A limited amount of laughs ensue when a group of criminals infiltrate and take over the mall that Blart has made up his own oath to defend. While the story is of Blart rising above his limitations to do battle with forces against which he is outmanned and outgunned, the inciting action leaves a bad taste in ones mouth as you try to figure out what it is the criminals are after and what exactly their plan was all along. The stated purpose is the codes to the credit card machines in the stores but what exactly one could do with those codes is never resolved. Director Steve Carr even threw in a few plot twists for good measure, though they are less like twists and more like wide, gentle exits the signs for which you begin to see more than 10 miles down the highway.

What little resolution we do get from Mall Cop is exactly what you would expect; Paul saves the day, gets the girl and even manages to make the criminals look like even bigger fools than he is. Of course, the biggest fools of the film are the people who ever imagined this was a good idea or legitimately funny execution. James certainly tries his best but on screen in the sole lead, his girth just isn’t enough to fill out the film. As funny as he is in other roles such as I Now Pronounce You Chuck and Larry, on his own James just doesn’t make the grade. He appears to need someone else to play off of, to be funny and compelling where he is fat and sympathetic. You certainly feel sorry for him but empathy just isn’t the stuff that laughs are made of.

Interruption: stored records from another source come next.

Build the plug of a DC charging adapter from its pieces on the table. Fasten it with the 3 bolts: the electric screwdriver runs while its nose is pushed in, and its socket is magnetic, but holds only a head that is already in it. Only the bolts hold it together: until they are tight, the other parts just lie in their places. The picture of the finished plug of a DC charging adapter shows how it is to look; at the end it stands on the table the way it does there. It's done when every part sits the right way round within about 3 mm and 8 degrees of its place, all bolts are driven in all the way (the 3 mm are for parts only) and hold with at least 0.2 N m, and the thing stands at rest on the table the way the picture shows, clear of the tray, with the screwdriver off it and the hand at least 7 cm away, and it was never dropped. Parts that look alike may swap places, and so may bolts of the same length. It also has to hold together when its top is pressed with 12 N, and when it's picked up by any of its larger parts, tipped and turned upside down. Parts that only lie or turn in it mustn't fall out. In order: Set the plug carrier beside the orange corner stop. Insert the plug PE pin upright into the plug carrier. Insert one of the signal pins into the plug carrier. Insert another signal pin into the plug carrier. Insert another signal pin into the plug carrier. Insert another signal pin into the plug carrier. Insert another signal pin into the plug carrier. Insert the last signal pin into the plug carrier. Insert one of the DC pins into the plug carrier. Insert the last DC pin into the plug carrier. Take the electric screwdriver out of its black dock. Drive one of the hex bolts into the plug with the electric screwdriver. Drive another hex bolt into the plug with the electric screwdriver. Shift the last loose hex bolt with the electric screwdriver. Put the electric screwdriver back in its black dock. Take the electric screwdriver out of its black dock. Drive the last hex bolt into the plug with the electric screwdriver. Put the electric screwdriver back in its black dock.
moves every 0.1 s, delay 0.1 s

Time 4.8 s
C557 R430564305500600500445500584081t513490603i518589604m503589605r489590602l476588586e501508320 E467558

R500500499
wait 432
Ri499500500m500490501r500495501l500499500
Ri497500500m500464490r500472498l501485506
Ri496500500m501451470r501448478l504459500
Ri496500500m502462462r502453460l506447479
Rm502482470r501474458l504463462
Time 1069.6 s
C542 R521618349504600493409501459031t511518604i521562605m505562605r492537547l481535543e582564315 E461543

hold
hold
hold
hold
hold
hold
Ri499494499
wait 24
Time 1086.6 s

Of course, heroes are best defined by the villains they face and Blart’s are as strange and nondescript as he is. Each and every one of them appears to be an X-Games or street acrobatics champion, they hop and fly and jump and swing through the movie on bicycles and skateboards. While comedies rarely have the most terrifying of villains, it is impossible to take a criminal chasing the hero through a mall while on a skateboard seriously.

Blart’s own method of transportation is his trusty Segway, the most prominent of what is a series of glaring product placements that can only mean the film’s makers never expected much revenue from this flop and hoped instead to make it up in corporate endorsements. That being said, the Segway is a wonderful advertisement, one of the film’s few accomplishments is that audiences find themselves wishing they could whisk through the mall astride Blart atop one of the trusty gizmos, a trusty steed to Blart’s knight in bumbling armor.

To be fair, Mall Cop isn’t completely without humor. It also does not rely solely on the most juvenile and disgusting gags that many comedies today lean on when they run out of ideas. When you leave the theater, you will have laughed and you will have sympathized with Blart. You will also wonder why exactly you wasted money to ride a Segway and watch stupid people trudge through a mall. Such things, I think, are easily duplicated and far less wasteful in real life.

In the end, Mall Cop doesn't actually destroy my faith in Hollywood. Neither of course, does it do anything to affirm it. The film exists, it myopically trudges through a meaningless plot and wasted performances. A black mark certainly, but as forgettable as the film itself.